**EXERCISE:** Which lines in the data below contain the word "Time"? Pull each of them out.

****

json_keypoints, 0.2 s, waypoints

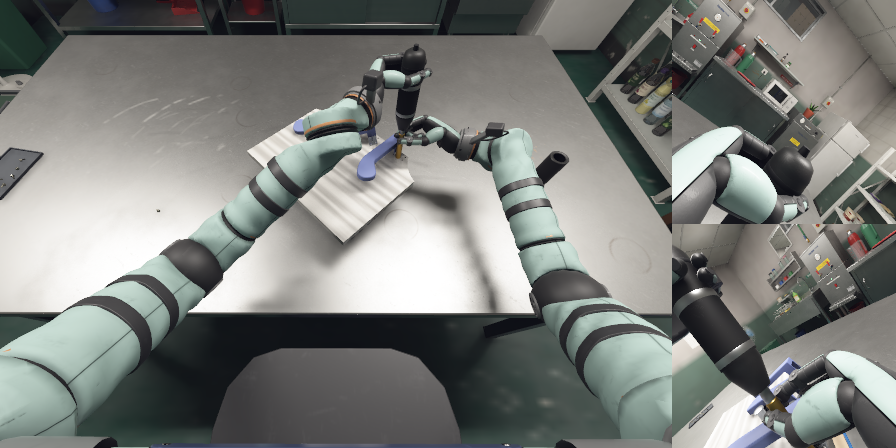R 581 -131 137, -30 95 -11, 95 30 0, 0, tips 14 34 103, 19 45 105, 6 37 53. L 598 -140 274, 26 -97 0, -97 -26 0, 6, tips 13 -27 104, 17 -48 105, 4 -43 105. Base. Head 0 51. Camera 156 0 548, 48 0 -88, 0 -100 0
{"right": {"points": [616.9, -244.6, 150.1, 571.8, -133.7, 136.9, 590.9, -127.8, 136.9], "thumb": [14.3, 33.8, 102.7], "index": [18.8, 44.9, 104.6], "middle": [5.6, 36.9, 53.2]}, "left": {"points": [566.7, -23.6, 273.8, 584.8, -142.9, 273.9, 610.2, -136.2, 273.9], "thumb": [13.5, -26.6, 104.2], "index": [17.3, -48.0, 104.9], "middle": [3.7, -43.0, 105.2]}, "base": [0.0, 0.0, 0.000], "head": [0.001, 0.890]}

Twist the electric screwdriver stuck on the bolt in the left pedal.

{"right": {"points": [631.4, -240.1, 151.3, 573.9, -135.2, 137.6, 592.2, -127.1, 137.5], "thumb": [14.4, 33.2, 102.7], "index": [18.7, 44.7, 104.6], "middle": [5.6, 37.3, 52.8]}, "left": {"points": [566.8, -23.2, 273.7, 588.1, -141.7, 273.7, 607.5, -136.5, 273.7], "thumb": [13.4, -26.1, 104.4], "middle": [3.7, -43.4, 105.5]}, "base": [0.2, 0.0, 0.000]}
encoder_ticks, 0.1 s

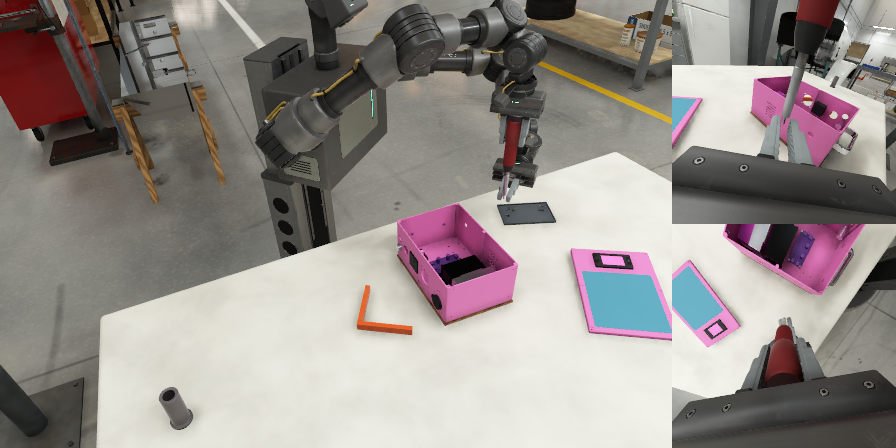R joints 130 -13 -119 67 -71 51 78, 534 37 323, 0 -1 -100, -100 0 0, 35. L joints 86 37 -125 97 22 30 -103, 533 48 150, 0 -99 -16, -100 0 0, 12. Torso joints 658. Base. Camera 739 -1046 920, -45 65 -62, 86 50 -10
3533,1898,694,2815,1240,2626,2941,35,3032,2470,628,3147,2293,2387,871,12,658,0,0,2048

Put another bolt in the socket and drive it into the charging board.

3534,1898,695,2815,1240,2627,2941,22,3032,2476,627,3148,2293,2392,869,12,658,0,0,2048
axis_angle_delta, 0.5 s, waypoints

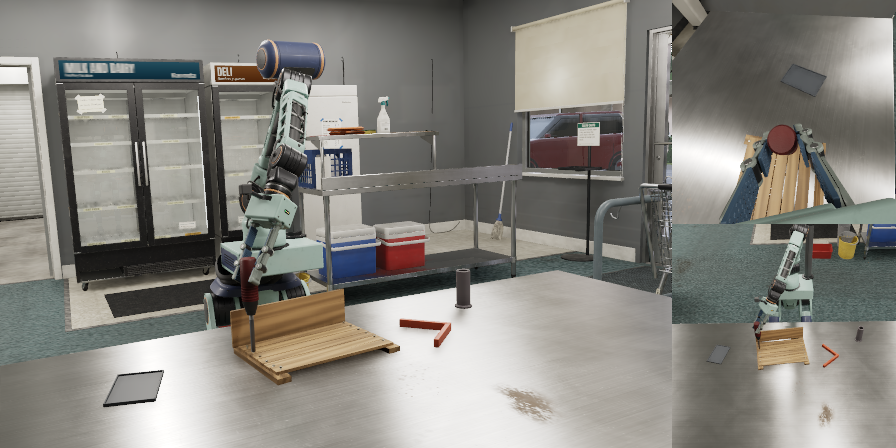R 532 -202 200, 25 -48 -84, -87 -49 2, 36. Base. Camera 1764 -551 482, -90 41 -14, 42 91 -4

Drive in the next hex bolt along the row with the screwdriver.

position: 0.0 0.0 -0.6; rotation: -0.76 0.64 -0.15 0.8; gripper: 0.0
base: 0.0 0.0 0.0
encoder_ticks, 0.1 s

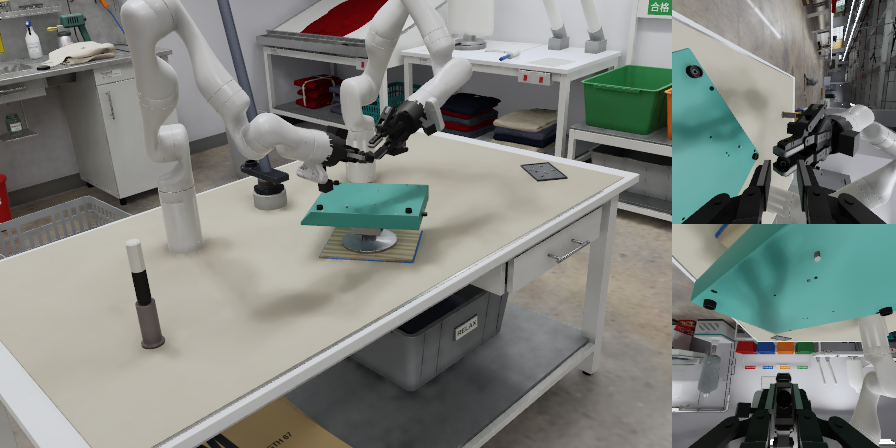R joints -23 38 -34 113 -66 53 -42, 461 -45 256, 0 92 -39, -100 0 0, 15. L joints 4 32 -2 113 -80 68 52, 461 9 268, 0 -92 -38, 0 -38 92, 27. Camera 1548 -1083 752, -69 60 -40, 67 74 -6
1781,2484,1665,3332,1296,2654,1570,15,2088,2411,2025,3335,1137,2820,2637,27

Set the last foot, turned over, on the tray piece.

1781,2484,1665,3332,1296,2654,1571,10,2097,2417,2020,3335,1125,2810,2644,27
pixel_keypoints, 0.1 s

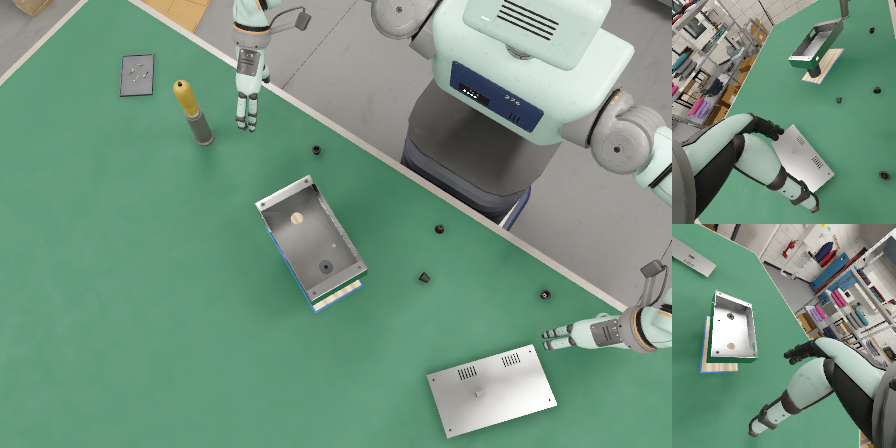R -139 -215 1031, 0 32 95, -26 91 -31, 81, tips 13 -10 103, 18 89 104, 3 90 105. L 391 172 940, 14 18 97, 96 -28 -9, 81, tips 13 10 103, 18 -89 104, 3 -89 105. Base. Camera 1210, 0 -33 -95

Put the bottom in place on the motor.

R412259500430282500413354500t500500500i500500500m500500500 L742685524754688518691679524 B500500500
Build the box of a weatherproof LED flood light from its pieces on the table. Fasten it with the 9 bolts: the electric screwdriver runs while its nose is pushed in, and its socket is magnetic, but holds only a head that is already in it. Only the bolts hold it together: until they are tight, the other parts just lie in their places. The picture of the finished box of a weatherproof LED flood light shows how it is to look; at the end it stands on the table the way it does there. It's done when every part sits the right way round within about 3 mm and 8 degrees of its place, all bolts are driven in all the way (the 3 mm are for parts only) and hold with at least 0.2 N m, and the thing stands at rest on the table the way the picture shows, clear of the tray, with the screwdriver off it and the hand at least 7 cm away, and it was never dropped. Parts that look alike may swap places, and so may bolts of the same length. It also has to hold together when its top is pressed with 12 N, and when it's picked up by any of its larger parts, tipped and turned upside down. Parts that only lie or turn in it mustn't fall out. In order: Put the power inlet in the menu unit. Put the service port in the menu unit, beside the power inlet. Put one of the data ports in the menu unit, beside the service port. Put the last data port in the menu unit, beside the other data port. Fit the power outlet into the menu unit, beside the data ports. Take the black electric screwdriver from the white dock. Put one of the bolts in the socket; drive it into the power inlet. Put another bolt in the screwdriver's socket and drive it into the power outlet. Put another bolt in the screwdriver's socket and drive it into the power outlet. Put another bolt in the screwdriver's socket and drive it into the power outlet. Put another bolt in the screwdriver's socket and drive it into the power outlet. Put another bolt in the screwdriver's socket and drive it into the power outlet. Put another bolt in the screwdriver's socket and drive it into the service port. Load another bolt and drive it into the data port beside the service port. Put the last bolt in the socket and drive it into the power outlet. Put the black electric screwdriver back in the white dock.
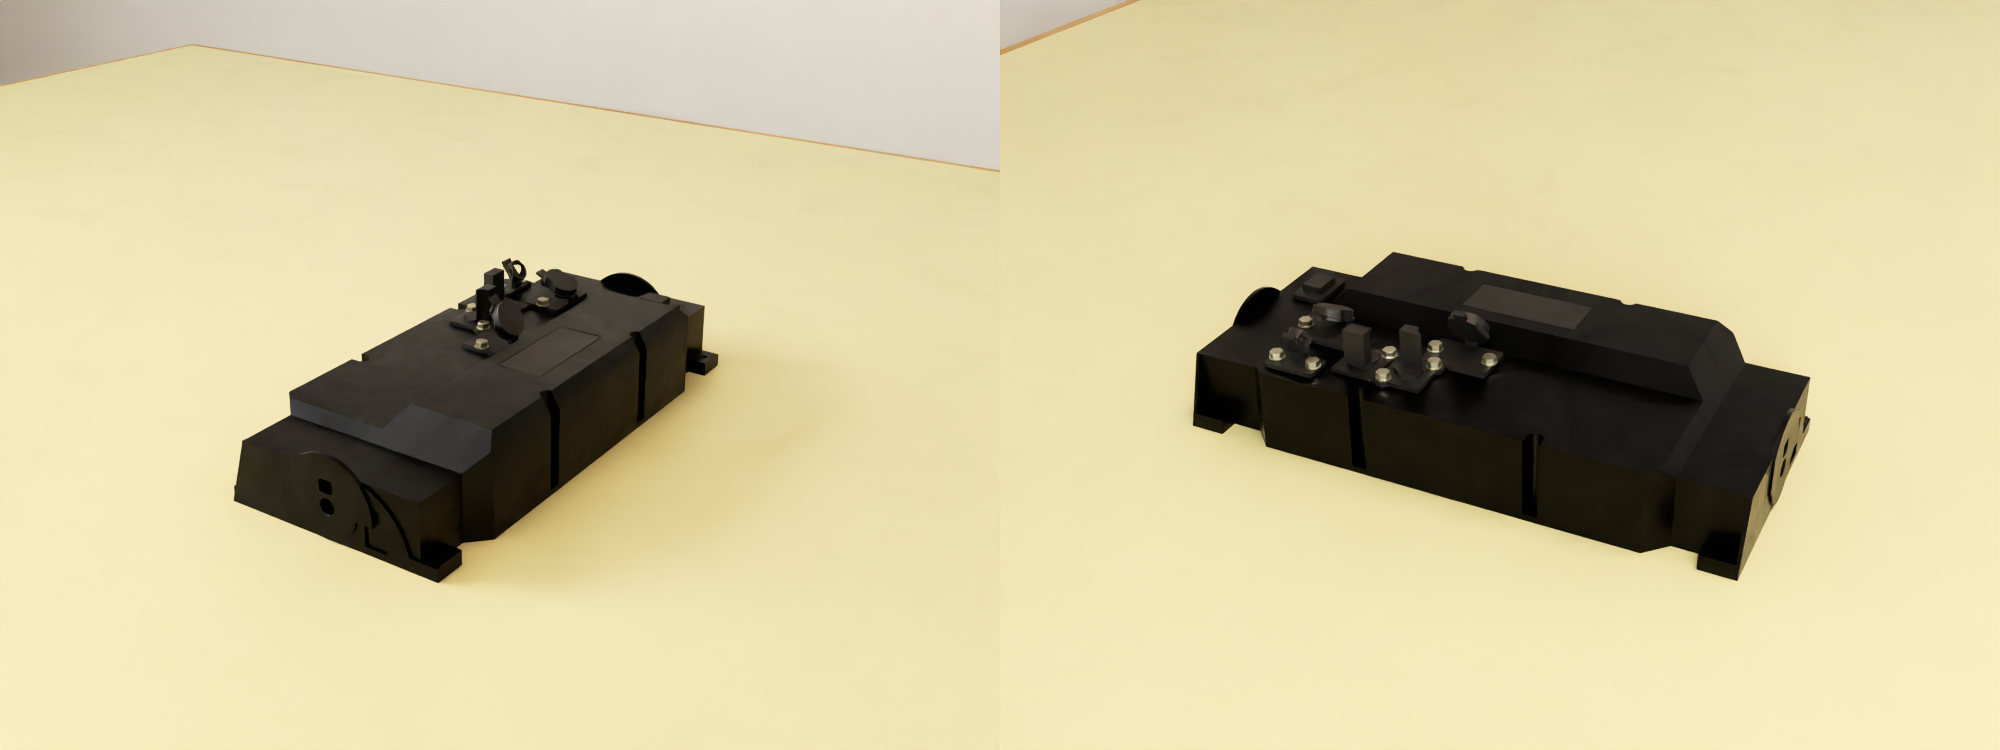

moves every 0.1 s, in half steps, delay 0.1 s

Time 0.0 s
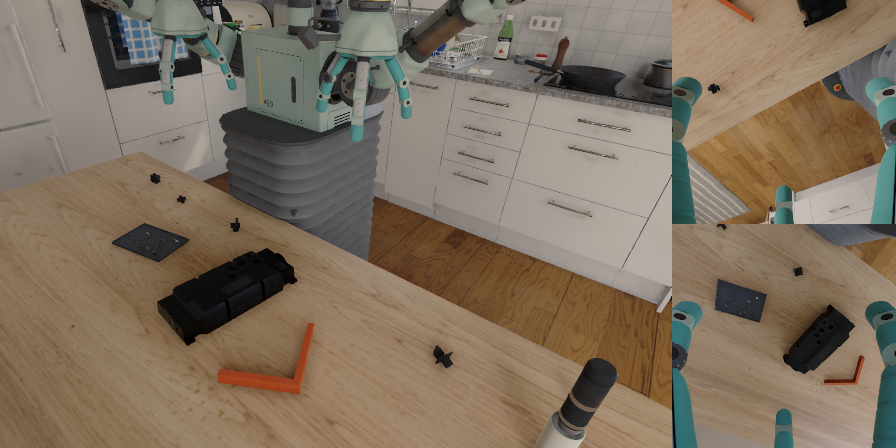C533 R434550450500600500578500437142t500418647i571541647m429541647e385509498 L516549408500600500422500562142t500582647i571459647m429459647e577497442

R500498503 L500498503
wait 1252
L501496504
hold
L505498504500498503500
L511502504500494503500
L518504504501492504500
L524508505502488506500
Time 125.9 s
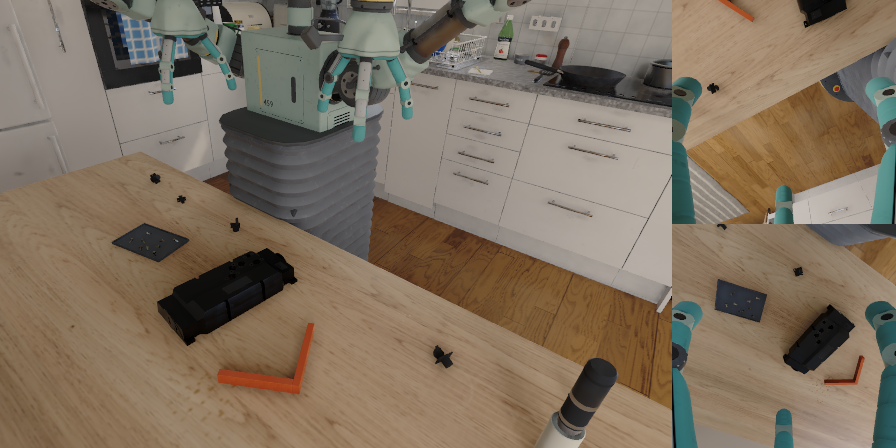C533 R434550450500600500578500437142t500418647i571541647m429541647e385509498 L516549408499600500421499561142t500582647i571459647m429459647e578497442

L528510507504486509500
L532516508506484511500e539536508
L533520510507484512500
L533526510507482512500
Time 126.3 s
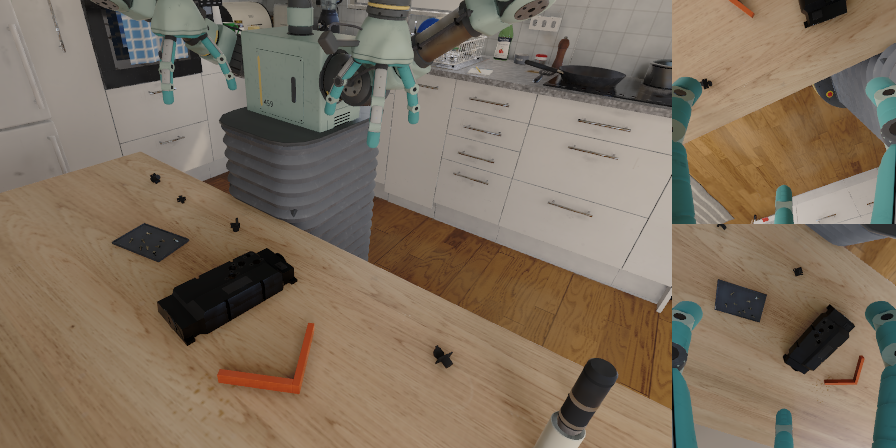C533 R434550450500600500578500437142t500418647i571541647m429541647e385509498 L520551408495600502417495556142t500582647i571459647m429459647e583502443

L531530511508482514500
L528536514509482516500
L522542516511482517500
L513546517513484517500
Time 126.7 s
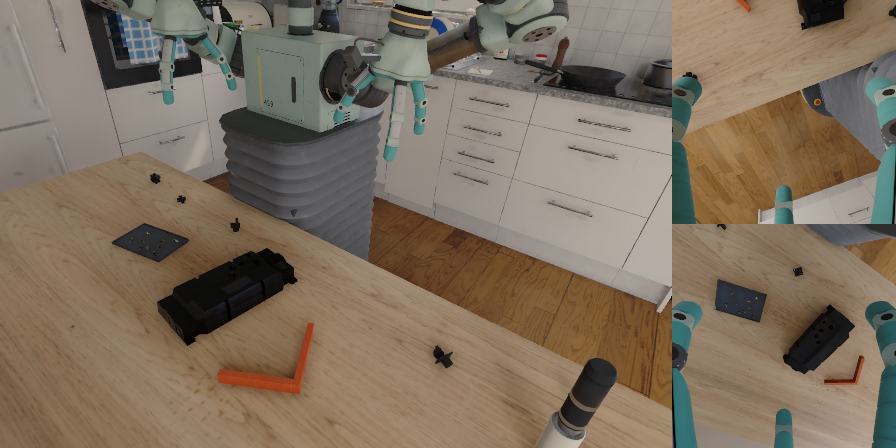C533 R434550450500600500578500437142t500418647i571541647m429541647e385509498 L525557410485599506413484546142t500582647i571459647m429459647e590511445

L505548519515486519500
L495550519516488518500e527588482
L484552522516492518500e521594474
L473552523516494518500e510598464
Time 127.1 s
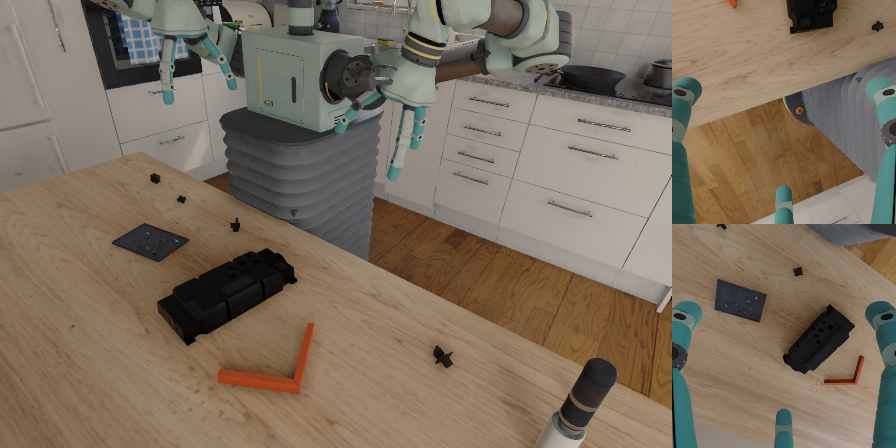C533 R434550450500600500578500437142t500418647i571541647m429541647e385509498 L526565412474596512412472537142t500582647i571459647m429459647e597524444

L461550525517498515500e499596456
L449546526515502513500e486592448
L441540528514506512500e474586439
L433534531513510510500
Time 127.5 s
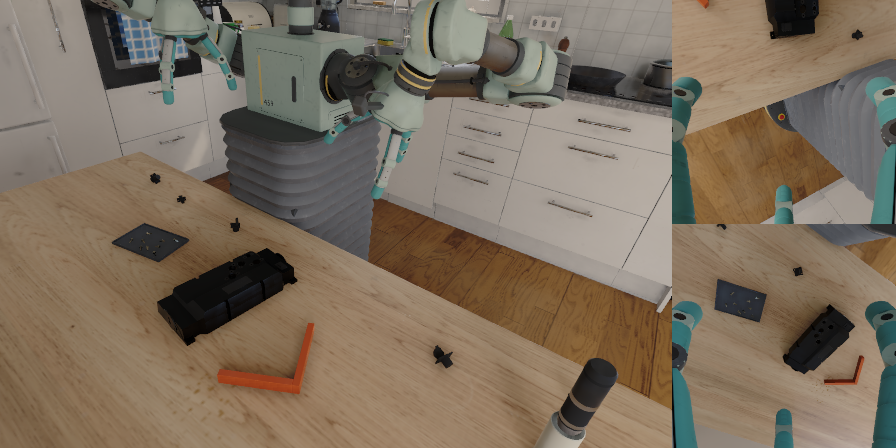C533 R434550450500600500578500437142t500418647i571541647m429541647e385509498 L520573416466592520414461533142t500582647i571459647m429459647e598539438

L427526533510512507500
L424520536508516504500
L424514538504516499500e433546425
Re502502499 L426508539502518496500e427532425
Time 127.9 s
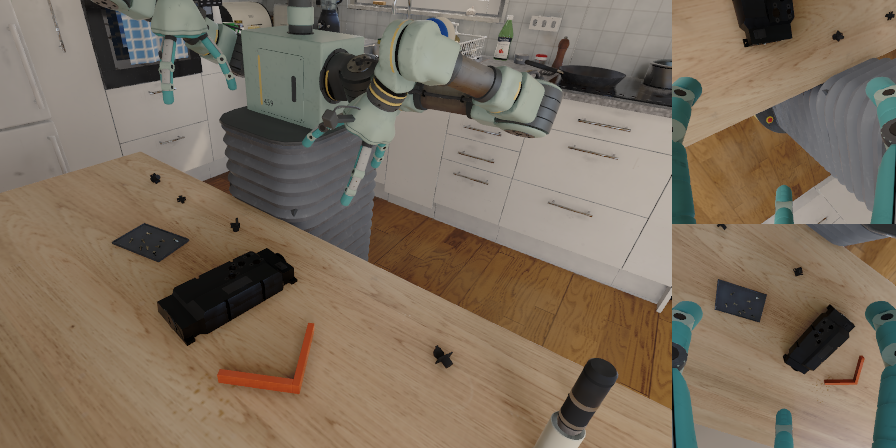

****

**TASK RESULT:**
Time 0.0 s
Time 125.9 s
Time 126.3 s
Time 126.7 s
Time 127.1 s
Time 127.5 s
Time 127.9 s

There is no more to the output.